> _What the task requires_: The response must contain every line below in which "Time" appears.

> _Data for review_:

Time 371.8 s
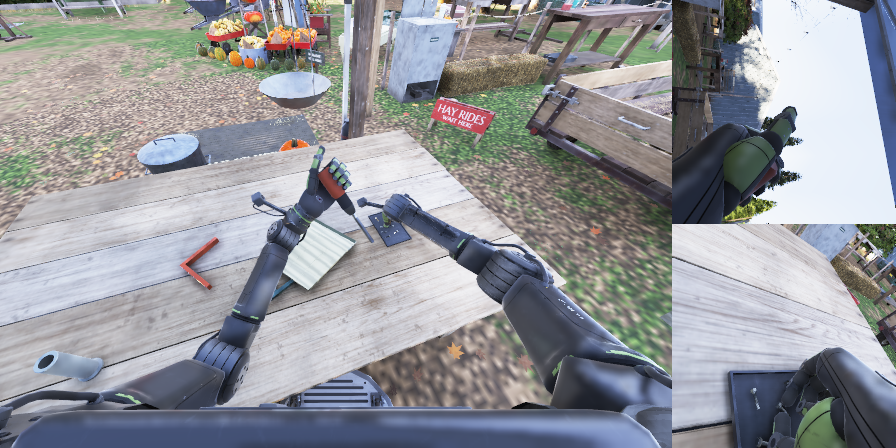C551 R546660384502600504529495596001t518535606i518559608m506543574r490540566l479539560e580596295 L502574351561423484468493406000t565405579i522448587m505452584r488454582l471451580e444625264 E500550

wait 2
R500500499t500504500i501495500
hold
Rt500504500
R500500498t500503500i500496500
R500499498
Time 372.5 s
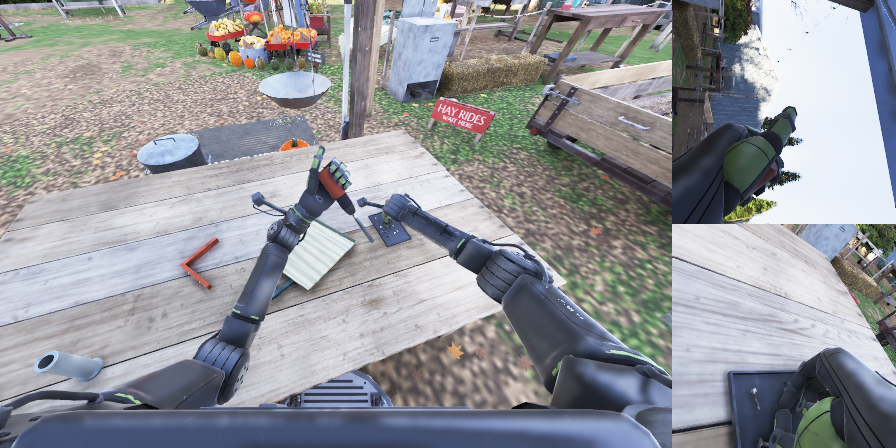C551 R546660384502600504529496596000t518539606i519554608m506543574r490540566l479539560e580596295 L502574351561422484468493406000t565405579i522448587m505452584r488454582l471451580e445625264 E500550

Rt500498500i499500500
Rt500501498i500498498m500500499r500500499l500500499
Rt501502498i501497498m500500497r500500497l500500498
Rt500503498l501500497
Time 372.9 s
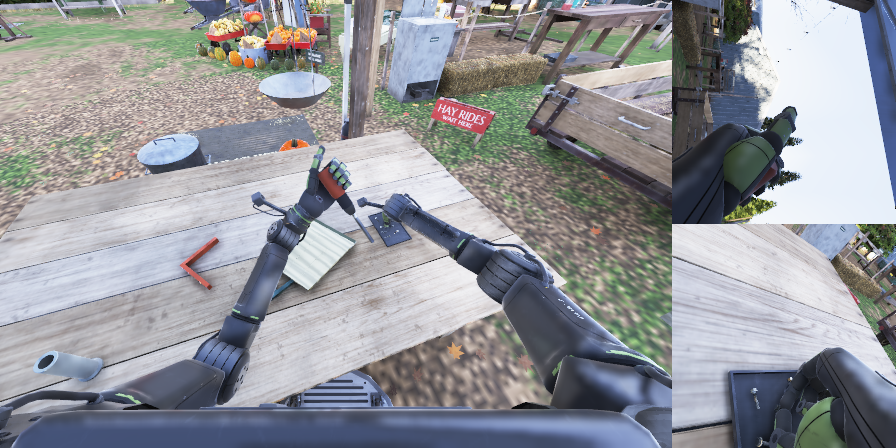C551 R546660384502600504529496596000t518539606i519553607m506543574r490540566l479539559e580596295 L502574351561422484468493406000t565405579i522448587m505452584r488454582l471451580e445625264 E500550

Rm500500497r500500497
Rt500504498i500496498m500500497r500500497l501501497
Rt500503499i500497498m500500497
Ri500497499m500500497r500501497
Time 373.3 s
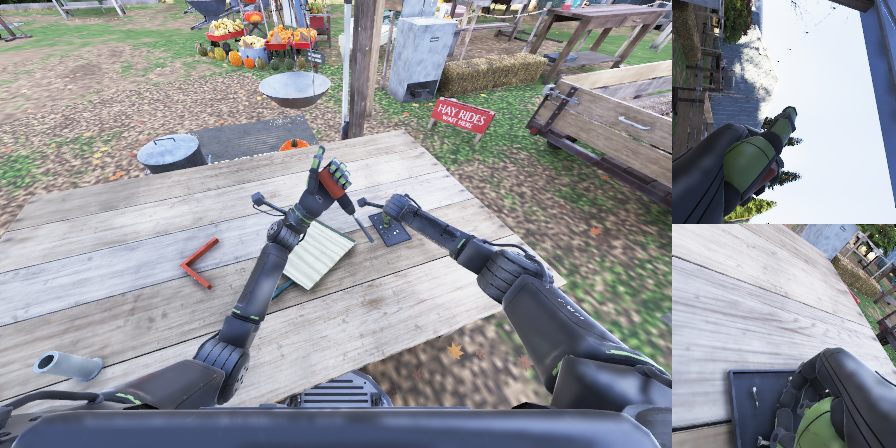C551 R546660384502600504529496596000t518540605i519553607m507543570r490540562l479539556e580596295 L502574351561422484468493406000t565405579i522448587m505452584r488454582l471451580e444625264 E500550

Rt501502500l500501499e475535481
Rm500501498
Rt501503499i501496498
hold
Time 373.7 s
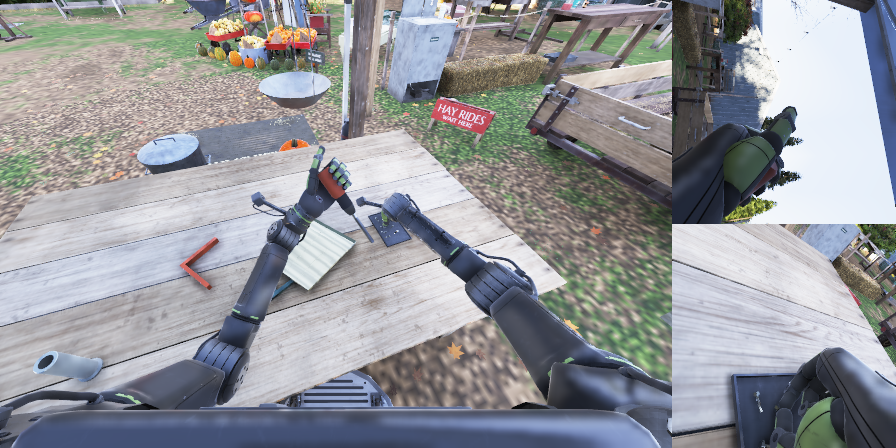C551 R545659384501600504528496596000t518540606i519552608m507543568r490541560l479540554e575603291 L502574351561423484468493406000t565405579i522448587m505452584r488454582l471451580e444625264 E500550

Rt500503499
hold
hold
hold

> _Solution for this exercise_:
Time 371.8 s
Time 372.5 s
Time 372.9 s
Time 373.3 s
Time 373.7 s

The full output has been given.